Why is that? How is sum implemented?

`sum` is implemented in C inside the Python interpreter, while your for loop has to be interpreted, it's normal that it's slower. — Matteo Italia, Jul 04 '14 at 17:47
In *CPython* built-in functions are much faster than the pure-python translation. This is why you a good way to optimize, *for CPython*, is to let built-in functions do as much work as possible. Note that this changes completely using other implementations, such as PyPy. — Bakuriu, Jul 04 '14 at 17:49
What about using numpy? You of course would need to make the array first, so for a one-time use, I think it's a bit (a bunch) slower; but if you've already got the array handy, I think `arr.sum()` is faster. — dwanderson, Jul 04 '14 at 18:31
@dwanderson I don't know whether it would be slower even on a one-time use. Getting the value from a number is quite easy and efficient, so creating the array will probably take less time than summing the numbers (which requires also performing additions). Then computing the sum should take *much* less time, so it might be faster. However numpy has one big problem: it uses fixed-size integers, so with long arrays it can easily overflow or you have to use an array of `object`s, which would decrease the performances a lot. — Bakuriu, Jul 04 '14 at 19:08
@Bakuriu: see my answer.
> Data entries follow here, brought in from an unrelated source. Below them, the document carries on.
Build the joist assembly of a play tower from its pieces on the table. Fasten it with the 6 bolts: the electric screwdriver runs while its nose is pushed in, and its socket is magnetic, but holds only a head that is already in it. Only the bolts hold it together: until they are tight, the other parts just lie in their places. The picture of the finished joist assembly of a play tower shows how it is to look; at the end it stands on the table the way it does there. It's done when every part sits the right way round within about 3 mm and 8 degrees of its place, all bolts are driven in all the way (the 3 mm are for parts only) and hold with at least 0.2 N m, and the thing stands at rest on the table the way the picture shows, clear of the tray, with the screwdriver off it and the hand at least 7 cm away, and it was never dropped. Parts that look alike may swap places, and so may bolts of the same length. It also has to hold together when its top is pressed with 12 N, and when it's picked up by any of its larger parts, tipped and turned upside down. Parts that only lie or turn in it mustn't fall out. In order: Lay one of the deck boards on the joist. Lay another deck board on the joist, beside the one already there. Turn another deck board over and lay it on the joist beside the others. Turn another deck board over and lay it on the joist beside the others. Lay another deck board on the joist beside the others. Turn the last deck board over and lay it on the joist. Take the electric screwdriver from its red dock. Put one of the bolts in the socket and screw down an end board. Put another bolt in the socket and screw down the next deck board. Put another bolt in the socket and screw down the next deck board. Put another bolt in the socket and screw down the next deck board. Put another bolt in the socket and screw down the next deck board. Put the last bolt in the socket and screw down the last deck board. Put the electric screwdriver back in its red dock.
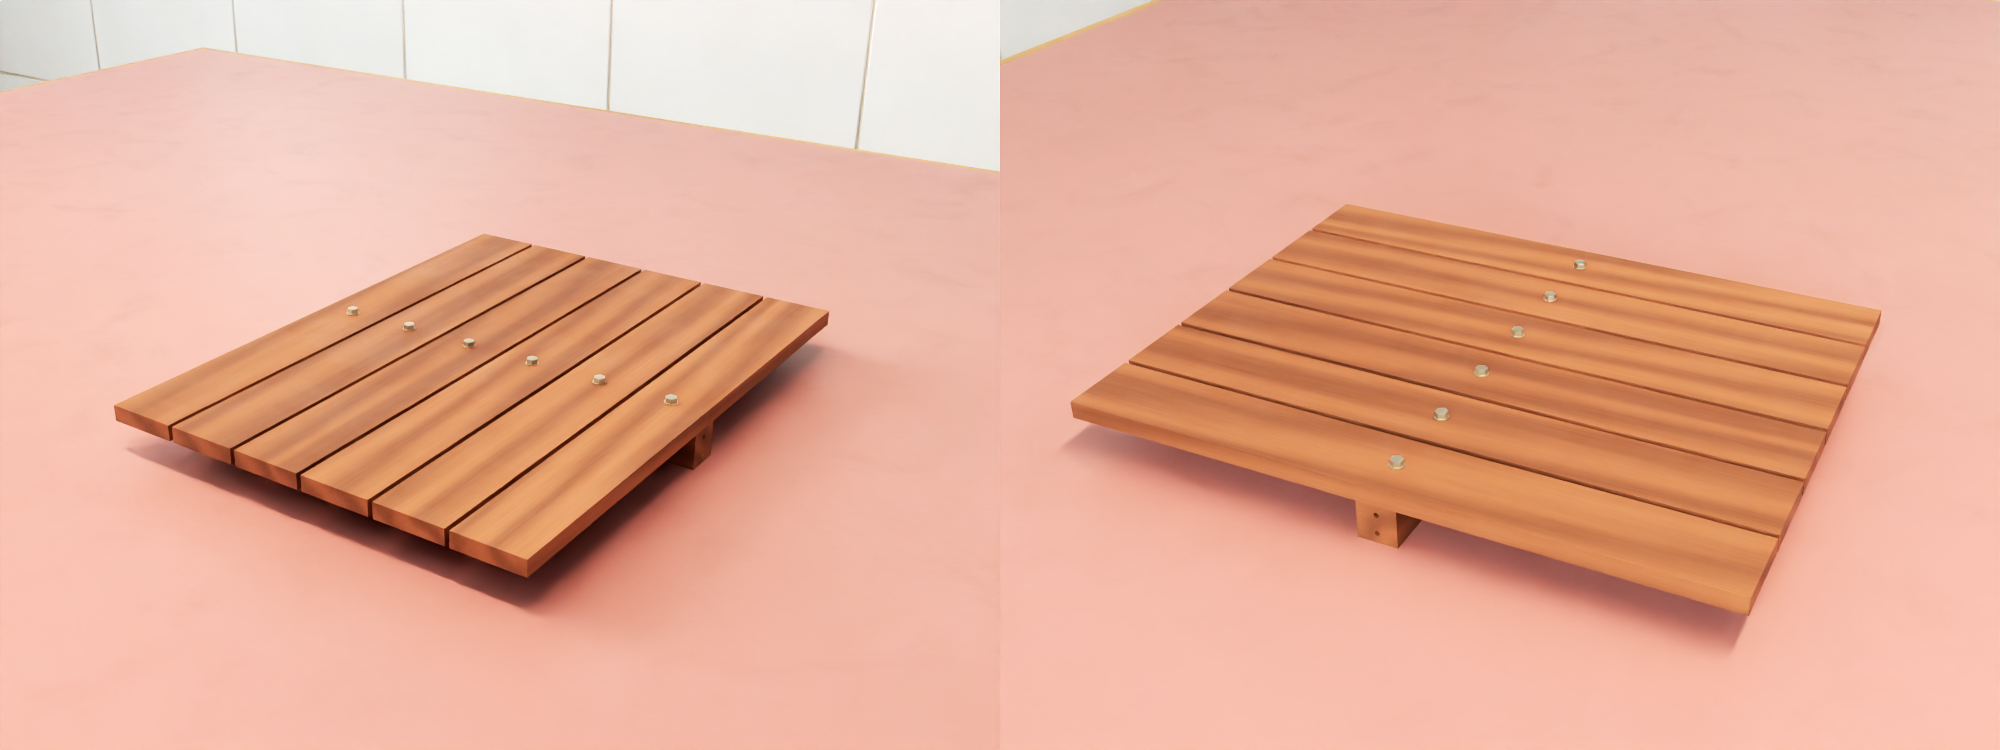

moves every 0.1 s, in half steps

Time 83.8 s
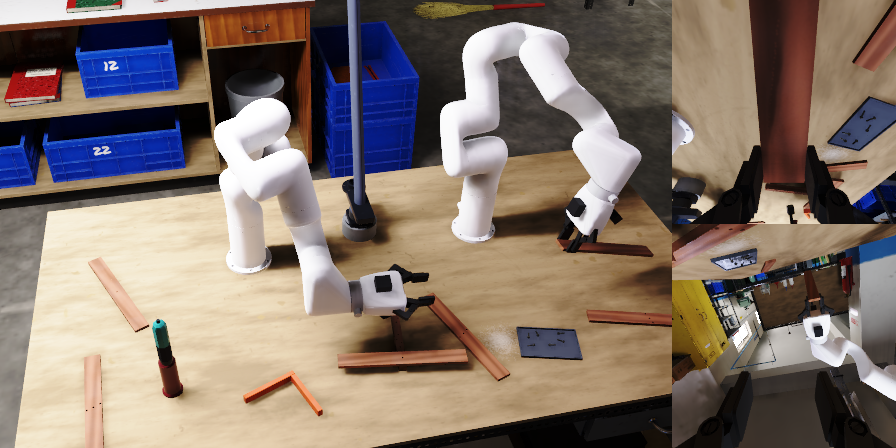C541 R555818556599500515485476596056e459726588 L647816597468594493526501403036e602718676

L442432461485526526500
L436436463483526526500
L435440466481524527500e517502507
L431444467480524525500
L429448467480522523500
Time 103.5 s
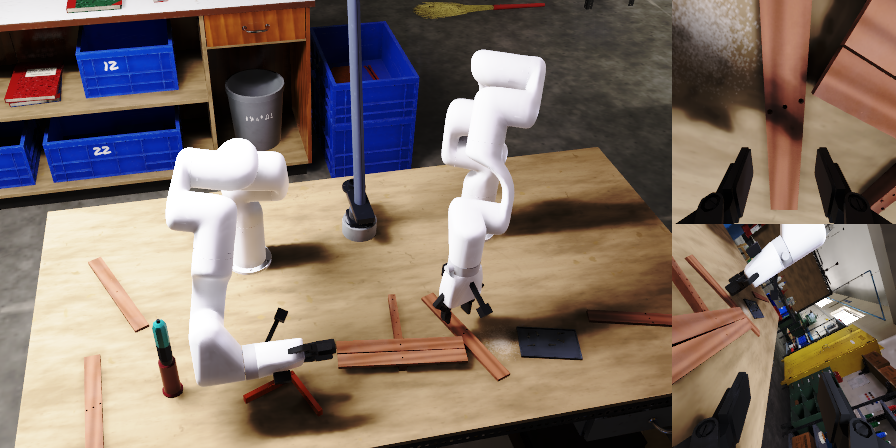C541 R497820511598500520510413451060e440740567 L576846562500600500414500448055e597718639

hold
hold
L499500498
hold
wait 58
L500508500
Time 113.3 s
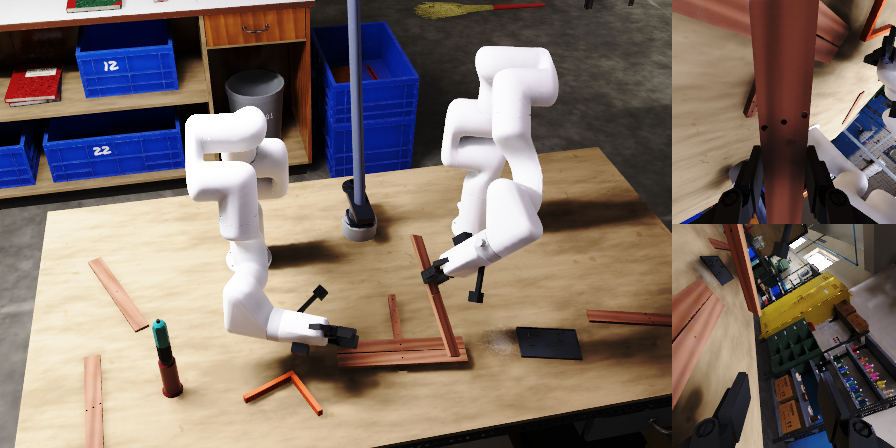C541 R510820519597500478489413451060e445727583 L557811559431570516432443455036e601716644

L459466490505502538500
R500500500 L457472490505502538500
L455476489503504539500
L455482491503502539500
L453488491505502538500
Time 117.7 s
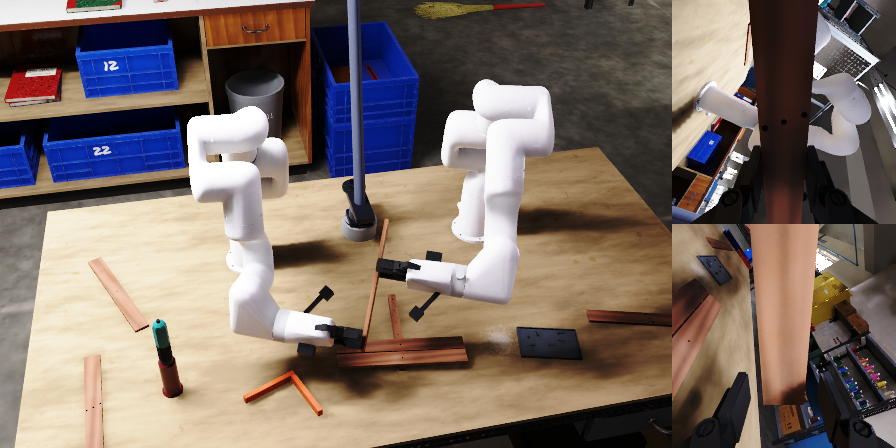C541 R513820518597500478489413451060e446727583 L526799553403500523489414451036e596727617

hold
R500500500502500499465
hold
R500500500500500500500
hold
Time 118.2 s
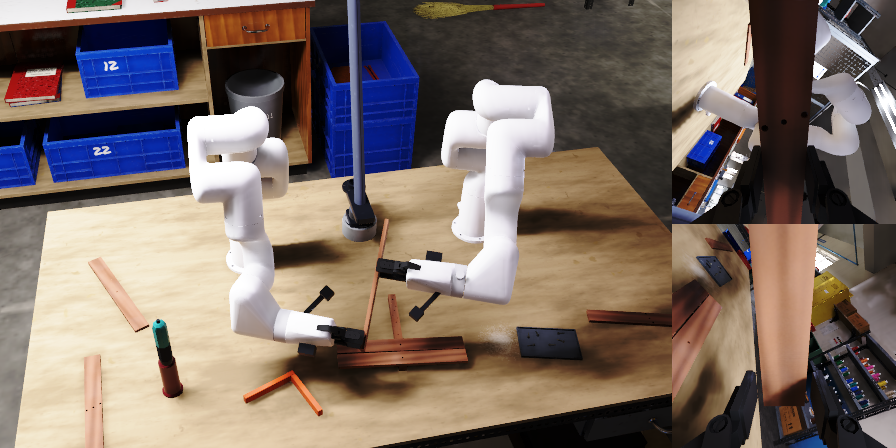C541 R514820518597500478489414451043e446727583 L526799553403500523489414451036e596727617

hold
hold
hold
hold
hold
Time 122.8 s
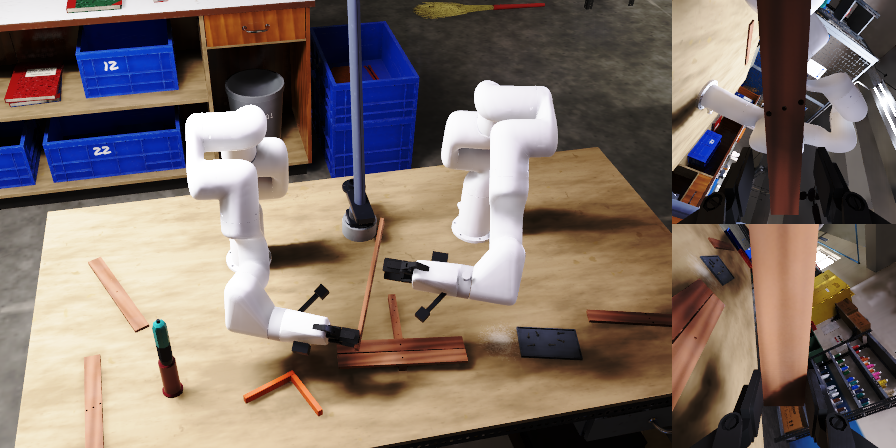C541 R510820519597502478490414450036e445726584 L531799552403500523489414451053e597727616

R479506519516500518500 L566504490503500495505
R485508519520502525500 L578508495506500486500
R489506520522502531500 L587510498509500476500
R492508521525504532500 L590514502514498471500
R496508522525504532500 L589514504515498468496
It is *much* faster at least with large data. — DrV, Jul 04 '14 at 19:09
@DrV dwanderson and I were speaking of dealing with the summation of a *python list* (which can be arbitrary, `range` is just one case [and a useless one too]) converting the list first to an array and then calling `.sum()`. In your answer you don't profile this case, which is what matters. It's not always possible to use a numpy array from the start for different reasons, so you must take into account the time to convert from python list to array. — Bakuriu, Jul 04 '14 at 19:14
@Bakuriu: I did not mention that case, because it is awfully slow. I edited it into my answer. It is quite funny it is so slow, as the data is exactly in the same form in memory. A simple memory allocation and copy should not take that much time. I guess `numpy` cannot access the raw form of `list` but is forced to use slow access methods. Pity, this has bitten me too many times. — DrV, Jul 04 '14 at 19:18
@DrV Note that integers are *objects* in python. So the list is actually an array of pointers to `struct`s that contain a field that has the integer value, so there's a lot of dereferencing to be done. Also it should be *much* faster in python2 with lists of small `int`s instead of `long`s. In python3 all integers are `long`s and thus a conversion is necessary to obtain the actual value, which might be costly. In any case: creating a numpy array from a list of integer is *not* a simple copy of a C array. — Bakuriu, Jul 04 '14 at 19:22

Martijn Pieters · Accepted Answer · 2014-07-04T18:05:43.690

The speed difference is actually greater than 3 times, but you slow down either version by first creating a huge in-memory list of 1 million integers. Separate that out of the time trials:

>>> import timeit
>>> def sum1(lst):
...     s = 0
...     for i in lst:
...         s += i
...     return s
... 
>>> def sum2(lst):
...     return sum(lst)
... 
>>> values = range(1000000)
>>> timeit.timeit('f(lst)', 'from __main__ import sum1 as f, values as lst', number=100)
3.457869052886963
>>> timeit.timeit('f(lst)', 'from __main__ import sum2 as f, values as lst', number=100)
0.6696369647979736

The speed difference has risen to over 5 times now.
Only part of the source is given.